1. The male partner first stimulates the labia minora of the female partner by tapping and also rubbing with his penis and then, at a certain level of arousal, proceeds to stimulate the internal surfaces of the labia minora and the vulval vestibule, including the urinary meatus in the same manner, followed by stimulation of the clitoris, vulval vestibule, labia minora and the vaginal opening. Removal of the female partner's pubic hair is advised for more comfortable manipulation of the penis.
2. The male partner penetrates the vagina with alternating shallow thrusts (gucuga) at the vaginal opening with deep thrusts (gucumita) pushing against the cervix while maintaining exaggerated circular movements between vagina walls in a "screwing" fashion during penetration, often facilitating the movement by holding the penis between the middle and the index finger.
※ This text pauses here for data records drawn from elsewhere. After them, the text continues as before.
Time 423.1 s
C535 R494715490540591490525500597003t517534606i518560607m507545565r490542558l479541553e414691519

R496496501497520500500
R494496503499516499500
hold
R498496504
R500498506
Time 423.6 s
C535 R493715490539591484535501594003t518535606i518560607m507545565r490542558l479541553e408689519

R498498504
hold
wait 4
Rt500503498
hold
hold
Nevertheless, other researchers emphasise that the version introduced by Dr. Bizimana diverts from the traditional kunyaza in fully omitting the labia elongation technique of gukuna, which is in fact seen as integral to kunyaza.

==Significance==
As kunyaza involves some commitment of time, and, on the part of the man, restraint, it is posited as a relationship signifier. "A man only kunyazas a woman that he really cares for, whereas it would be odd to kunyaza a sex worker."

Kunyaza is "the easiest and most effective technique to achieve female ejaculation," according to American sexual health educator, Angelica Lindsey-Ali, also known as The Village Auntie. Rwandan sexologist Vestine Dusabe said that 90% of women experience female ejaculation from kunyaza.
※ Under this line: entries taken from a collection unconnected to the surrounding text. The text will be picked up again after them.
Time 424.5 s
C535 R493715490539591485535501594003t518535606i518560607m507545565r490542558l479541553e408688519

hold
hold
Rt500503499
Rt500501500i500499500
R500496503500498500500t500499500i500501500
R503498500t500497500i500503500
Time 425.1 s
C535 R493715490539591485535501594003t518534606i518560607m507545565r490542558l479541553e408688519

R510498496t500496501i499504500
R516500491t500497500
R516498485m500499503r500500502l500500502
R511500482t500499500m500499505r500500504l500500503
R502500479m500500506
Kunyaza is a recommended heterosexual practice for women to achieve sexual pleasure without penetration, according to international female magazine Cosmopolitan.

==In books and media==
A formulated version of kunyaza was introduced to the Western public in books Weiblicher Orgasmus und weibliche Ejakulation dank afrikanischer Liebeskunst (2005) and Le secret de l’amour à l’africaine (2008) by traditional medicine specialist Nsekuye Bizimana, a Rwandan based in Germany. A Chinese translation of Le secret de l’amour à l’africaine was published in Hong Kong in 2010.

Kunyaza and other Rwandan sexual practices were featured in the TV5 Québec Canada documentary Le Sexe autour du monde: Rwanda aired in January 2011. The instructional DVD Kunyaza - Afrikanische Liebeskunst by erotic film director Pierre Roshan was released by German IntimateFilm in 2011. The practice (under the Ugandan name kachabali) was a topic in the SBS One documentary The Sunny Side of Sex: Uganda aired in December 2012. ProSieben news magazine Unter fremden Decken aired the episode Sex in Ruanda that focused on kunyaza in November 2013.
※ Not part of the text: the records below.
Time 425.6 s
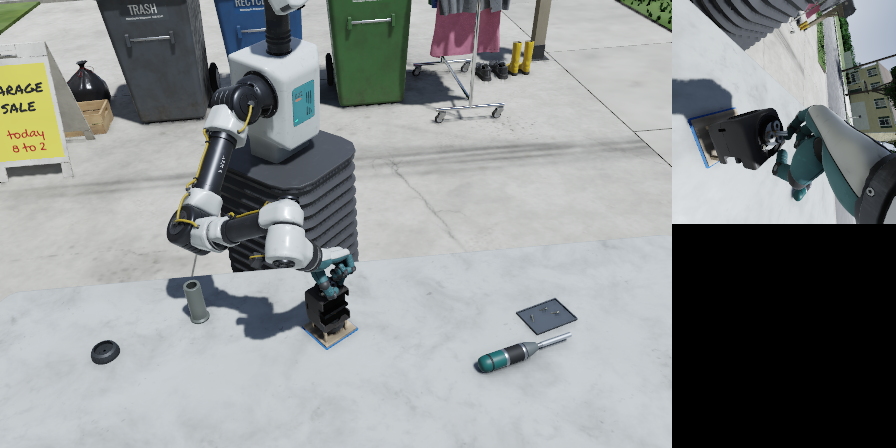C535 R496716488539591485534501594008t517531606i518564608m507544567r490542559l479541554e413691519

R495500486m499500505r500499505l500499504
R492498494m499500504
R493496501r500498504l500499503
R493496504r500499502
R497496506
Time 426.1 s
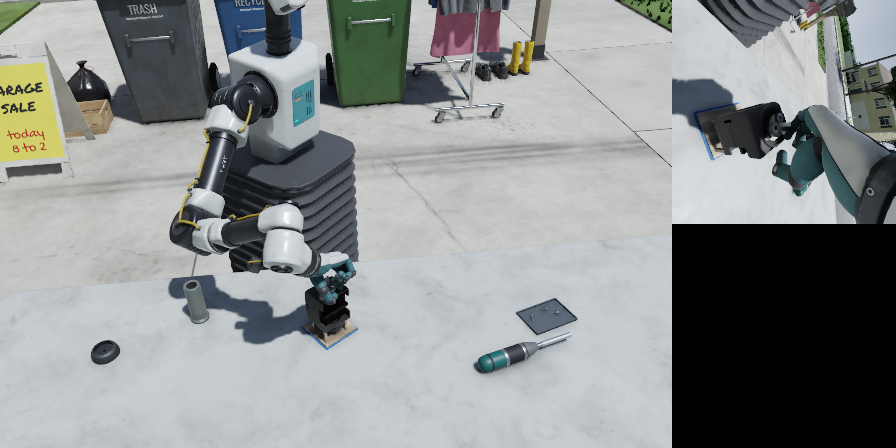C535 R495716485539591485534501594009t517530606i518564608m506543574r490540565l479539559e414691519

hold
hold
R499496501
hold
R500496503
In 2016, the documentary Sacred Water by Belgian filmmaker Olivier Jourdain, which has kunyaza as the subject matter, premiered at the International Documentary Film Festival Amsterdam. The documentary was released on DocsOnline in 2017.

Kunyaza: The Secret to Female Pleasure (2018), by British Nigerian Habeeb Akande, is the first book published on the subject in English.

In May 2020, the BBC World Service broadcast "The Orgasm Gap", an episode of The Documentary Podcast as part of its Life Changes season. The two female reporters, named only as Lily and Kay, explore the omission of sexual pleasure from sex education in the UK, and travel to Rwanda to find out about Kunyaza, as a practise which focusses on female sexual pleasure, leading the woman to orgasm, and to "squirt", what is referred to as "sacred water". There they interviewed the sexologist Vestine Dusabe, but were concerned to discover that labia elongation was an associated cultural practice.